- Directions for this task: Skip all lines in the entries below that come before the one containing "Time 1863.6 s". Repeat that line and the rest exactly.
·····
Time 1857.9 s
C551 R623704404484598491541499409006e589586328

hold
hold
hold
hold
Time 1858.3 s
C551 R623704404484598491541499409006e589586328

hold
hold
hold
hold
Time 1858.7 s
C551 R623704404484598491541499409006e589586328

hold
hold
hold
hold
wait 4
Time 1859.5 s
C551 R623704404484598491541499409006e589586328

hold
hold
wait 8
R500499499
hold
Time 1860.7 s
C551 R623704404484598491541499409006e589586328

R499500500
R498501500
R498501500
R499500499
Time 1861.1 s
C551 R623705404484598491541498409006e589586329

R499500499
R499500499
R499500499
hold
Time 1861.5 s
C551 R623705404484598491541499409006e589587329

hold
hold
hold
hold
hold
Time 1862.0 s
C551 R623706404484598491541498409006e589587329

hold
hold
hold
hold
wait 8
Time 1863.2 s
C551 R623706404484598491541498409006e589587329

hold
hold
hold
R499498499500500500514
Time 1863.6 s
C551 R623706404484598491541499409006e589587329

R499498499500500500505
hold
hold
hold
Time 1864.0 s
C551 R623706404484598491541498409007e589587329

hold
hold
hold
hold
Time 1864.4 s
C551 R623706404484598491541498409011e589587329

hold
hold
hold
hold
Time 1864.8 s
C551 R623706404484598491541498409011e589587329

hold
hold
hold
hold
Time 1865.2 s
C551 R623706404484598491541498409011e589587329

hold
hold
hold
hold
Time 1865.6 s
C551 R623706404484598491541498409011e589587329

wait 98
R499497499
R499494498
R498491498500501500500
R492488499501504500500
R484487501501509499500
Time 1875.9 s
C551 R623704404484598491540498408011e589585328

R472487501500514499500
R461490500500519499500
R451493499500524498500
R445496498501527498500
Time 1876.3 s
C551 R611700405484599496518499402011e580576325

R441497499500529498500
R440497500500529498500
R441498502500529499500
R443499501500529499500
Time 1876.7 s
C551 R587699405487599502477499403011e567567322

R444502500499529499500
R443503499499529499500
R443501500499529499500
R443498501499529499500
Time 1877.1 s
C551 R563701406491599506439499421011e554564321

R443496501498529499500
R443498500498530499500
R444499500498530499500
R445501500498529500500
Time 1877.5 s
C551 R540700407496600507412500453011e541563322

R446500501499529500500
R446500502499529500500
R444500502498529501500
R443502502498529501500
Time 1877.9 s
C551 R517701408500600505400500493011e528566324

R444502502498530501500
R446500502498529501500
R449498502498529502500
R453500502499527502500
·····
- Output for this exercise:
Time 1863.6 s
C551 R623706404484598491541499409006e589587329

R499498499500500500505
hold
hold
hold
Time 1864.0 s
C551 R623706404484598491541498409007e589587329

hold
hold
hold
hold
Time 1864.4 s
C551 R623706404484598491541498409011e589587329

hold
hold
hold
hold
Time 1864.8 s
C551 R623706404484598491541498409011e589587329

hold
hold
hold
hold
Time 1865.2 s
C551 R623706404484598491541498409011e589587329

hold
hold
hold
hold
Time 1865.6 s
C551 R623706404484598491541498409011e589587329

wait 98
R499497499
R499494498
R498491498500501500500
R492488499501504500500
R484487501501509499500
Time 1875.9 s
C551 R623704404484598491540498408011e589585328

R472487501500514499500
R461490500500519499500
R451493499500524498500
R445496498501527498500
Time 1876.3 s
C551 R611700405484599496518499402011e580576325

R441497499500529498500
R440497500500529498500
R441498502500529499500
R443499501500529499500
Time 1876.7 s
C551 R587699405487599502477499403011e567567322

R444502500499529499500
R443503499499529499500
R443501500499529499500
R443498501499529499500
Time 1877.1 s
C551 R563701406491599506439499421011e554564321

R443496501498529499500
R443498500498530499500
R444499500498530499500
R445501500498529500500
Time 1877.5 s
C551 R540700407496600507412500453011e541563322

R446500501499529500500
R446500502499529500500
R444500502498529501500
R443502502498529501500
Time 1877.9 s
C551 R517701408500600505400500493011e528566324

R444502502498530501500
R446500502498529501500
R449498502498529502500
R453500502499527502500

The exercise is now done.